The Fall Of El Fasher And Another Wave Of Atrocity Crimes In Darfur

On October 26, 2025, after some eighteen months of siege, El Fasher, the capital of North Darfur, fell to the paramilitary Rapid Support Forces (RSF). The fall follows days of bombardment and the withdrawal of the Sudanese Armed Forces (SAF) and allied groups. The takeover of El Fasher is said to have unleashed atrocity crimes, including targeted ethnic violence, extrajudicial killings and executions. Some of these alleged crimes will likely amount to international crimes such as war crimes, crimes against humanity and even genocide. Earlier this year, the then U.S. Secretary of State Antony Blinken announced that the U.S. State Department determined the atrocities in Darfur amounted to genocide. Justifying this recognition, the then Secretary Blinken relied on evidence of the RSF and allied militias systematically murdering men and boys—on an ethnic basis, and deliberately targeting women and girls from certain ethnic groups for rape and other forms of brutal sexual violence. The RSF and allied militias are also said to have “targeted fleeing civilians, murdering innocent people escaping conflict, and preventing remaining civilians from accessing lifesaving supplies.” The statement refers to the atrocities following the conflict unleashed by the SAF and the RSF in April 2023. The conflict resulted in the world’s largest humanitarian catastrophe, with over 30 million people in need of humanitarian assistance, and over 638,000 people experiencing the worst famine in Sudan’s recent history. Tens of thousands are said to be dead, but the exact number is unknown. The new wave of atrocities committed by RSF in El Fasher requires urgent attention and response.

The evidence of the atrocities is ever-growing. On October 27, 2025, the U.N. Human Rights Office reported that it was receiving “multiple, alarming reports that the [RSF] are carrying out atrocities, including summary executions, after seizing control of large parts of the besieged city of El Fasher, North Darfur and of Bara city in North Kordofan state.” The U.N. High Commissioner for Human Rights, Volker Türk, warned that: “The risk of further large-scale, ethnically motivated violations and atrocities in El Fasher is mounting by the day. Urgent and concrete action needs to be taken urgently to ensure the protection of civilians in El Fasher and safe passage for those trying to reach relative safety.” The U.N. further added that hundreds of people have reportedly been detained while trying to flee, including a journalist. It also raised the extremely high likelihood of sexual violence being used against women and girls as a method of war.

The same day, on October 27, 2025, the Humanitarian Research Lab at Yale School of Public Health (Yale HRL) published a report evidencing the RSF conducting alleged mass killings after capturing El-Fasher, according to satellite imagery analysis collected that day. As the report explains, Yale HRL has observed “vehicles deployed in tactical formations consistent with house-to-house clearance operations in Daraja Oula neighborhood (…). These activities include the blocking of side streets with vehicles and the presence of gun-mounted vehicles. Imagery analysis shows objects consistent with the size of human bodies on the ground near RSF vehicles, including at least five instances of reddish earth discoloration.” Yale HRL has identified multiple credible reports of mass killings in El-Fasher across social media and open sources.

Following the takeover of El Fasher, entire neighborhoods are said to have been destroyed. According to the Global Centre for the Responsibility to Protect, “tens of thousands of civilians are now at imminent risk of mass killings and ethnic cleansing.” In addition, hospitals are reduced to rubble and humanitarian access is completely severed. As the Global Centre for the Responsibility to Protect warns, “This is not only a humanitarian emergency; it is an atrocity crisis deepening by the day. The fall of El Fasher marks a critical point of no return. Without immediate and decisive action, the city could soon become the site of another mass atrocity etched into Darfur’s tragic history. It is unacceptable for the world to stand by once again as civilians are hunted, starved and killed.”

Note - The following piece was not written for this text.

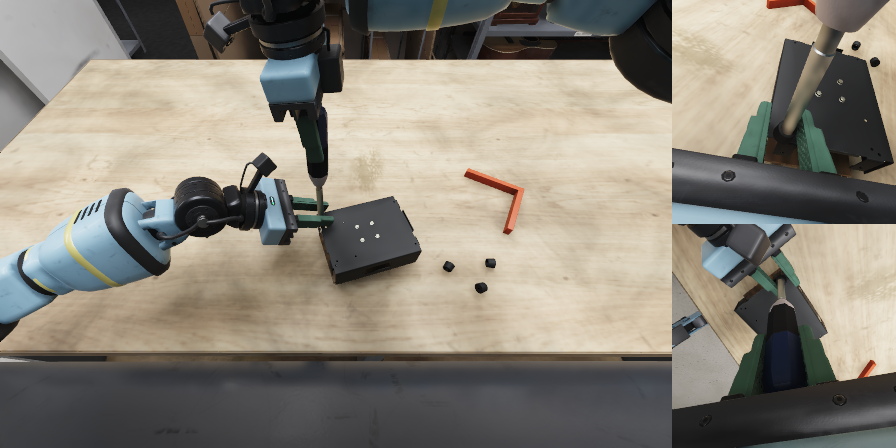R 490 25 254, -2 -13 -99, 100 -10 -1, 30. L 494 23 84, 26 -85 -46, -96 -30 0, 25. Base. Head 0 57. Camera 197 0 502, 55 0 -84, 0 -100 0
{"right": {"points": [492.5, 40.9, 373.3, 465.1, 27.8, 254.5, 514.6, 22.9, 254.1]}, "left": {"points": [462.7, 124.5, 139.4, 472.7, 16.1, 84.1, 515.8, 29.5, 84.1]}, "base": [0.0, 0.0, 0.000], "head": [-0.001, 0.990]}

Unfortunately, as the atrocities have been unleashed in El Fasher and Darfur more broadly, very little is being done to address the atrocities. Civil society organizations are calling for concrete and urgent actions, including demanding an immediate cessation of hostilities in and around El Fasher and other conflict hotspots, condemning deliberate attacks on civilians, and calling for protection of civilians in, identifying strategies to overcome barriers to humanitarian access, halting the transfer of arms and financial support to parties to the conflict, among others. However, responses are not forthcoming despite the horrific evidence being published every single day.

In the words of the Global Centre for the Responsibility to Protect, “Every government, every leader and every institution has the capacity – and the responsibility – to act. Whether through diplomacy, humanitarian assistance or public pressure, there are avenues to make a difference. Silence and inaction are choices. In the face of such horror, they are indefensible.” We, as the international community, must act in the face of yet another genocide in Darfur in two decades. Global leaders must stand up to the challenge and stop looking away. With all the evidence of mass atrocities too easily available online, they cannot claim they did not know.